È giusto allora riflettere sul contenuto della prima parte della Costituzione ricordando che essa col primo articolo pone a fondamento della Repubblica il lavoro considerandolo come valore informativo dell’intero ordinamento e affermando all’art. 4 che la Repubblica riconosce a tutti i cittadini il diritto al lavoro e promuove le condizioni per renderlo effettivo. Una vera svolta nella concezione del lavoro che, sul piano istituzionale, da attività relegata in un ruolo sostanzialmente servile viene elevato a pietra angolare della costruzione dello stato repubblicano e, sul piano soggettivo, diviene un diritto fondamentale connaturato alla dignità della persona umana. Così connaturato all’essenza dell’uomo da far dire allo scrittore e moralista cattolico Igino Giordani che “non far lavorare l’uomo è come non farlo respirare”. Una Costituzione che riconosce e garantisce i diritti inviolabili dell’uomo; afferma il principio della parità sociale con l’impegno a rimuovere gli ostacoli che di fatto impediscono la partecipazione dei cittadini alla vita pubblica del Paese; tutela la salute come diritto dell’individuo e interesse della collettività; dice che la Repubblica deve rendere effettivo per tutti il diritto allo studio; prescrive che il sistema tributario deve essere informato a criteri di progressività; che i cittadini cui sono affidate funzioni pubbliche devono adempierle con “disciplina ed onore” e dichiara che l’Italia “ripudia la guerra” come strumento di offesa e mezzo di risoluzione delle controversie internazionali. Per quanto attiene poi alla politica economica assegna allo Stato compiti di soggetto attivo nei processi economici garantendo gli istituti della proprietà privata e della libera iniziativa economica ma prescrivendo che l’una e l’altra devono avere funzione sociale e non possono svolgersi contro gli interessi della collettività.

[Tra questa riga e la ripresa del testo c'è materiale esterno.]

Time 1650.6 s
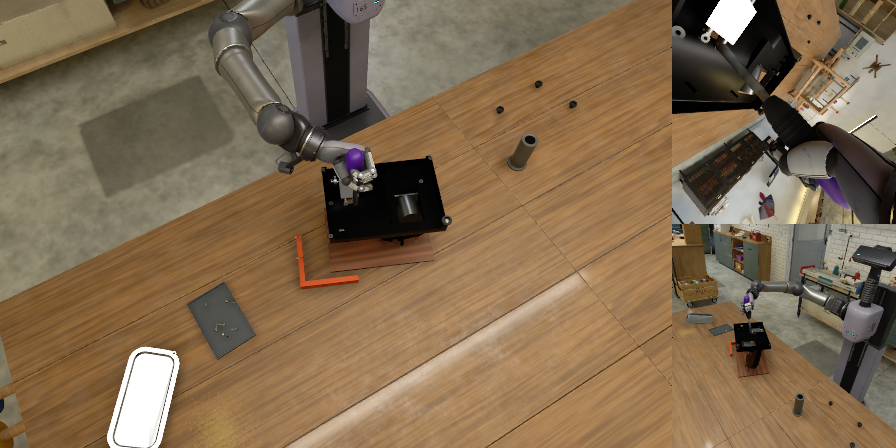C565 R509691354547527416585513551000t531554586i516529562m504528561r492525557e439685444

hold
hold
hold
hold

Il fatto è che la riforma costituzionale in discussione, sul piano della concezione della democrazia, risulta caratterizzata da una logica rivolta a trasferire i poteri politici di decisione dai territori e dal popolo ai vertici del potere esecutivo e perciò non migliora ma sensibilmente riduce la funzionalità della seconda parte della Costituzione rispetto alla prima svuotando i principi e intaccando i diritti. E in questo quadro la stessa riforma, comportando come effetto indiretto ma scontato l’ulteriore indebolimento dei ceti sociali più deboli, finirà per rafforzare quelle scelte della politica economica dell’attuale Governo che si sono già concretizzate con la cancellazione dell’art.18 e la libertà di licenziamento, con l’aggravamento della precarizzazione del lavoro e con le tante misure in linea con i precetti di quell’establishment che vigila e opera al servizio dell’imperante neoliberismo. Ne consegue che a fronte di una riforma costituzionale che si propone di verticalizzare la nostra democrazia comprimendo la partecipazione democratica, la speranza è che il 4 dicembre prossimo il popolo si senta investito di un vero e proprio ruolo costituente per assolvere al compito di salvaguardare la Costituzione allo scopo di farla rivivere nella coscienza democratica dei cittadini e di pretendere che finalmente si ponga mano alla sua concreta attuazione.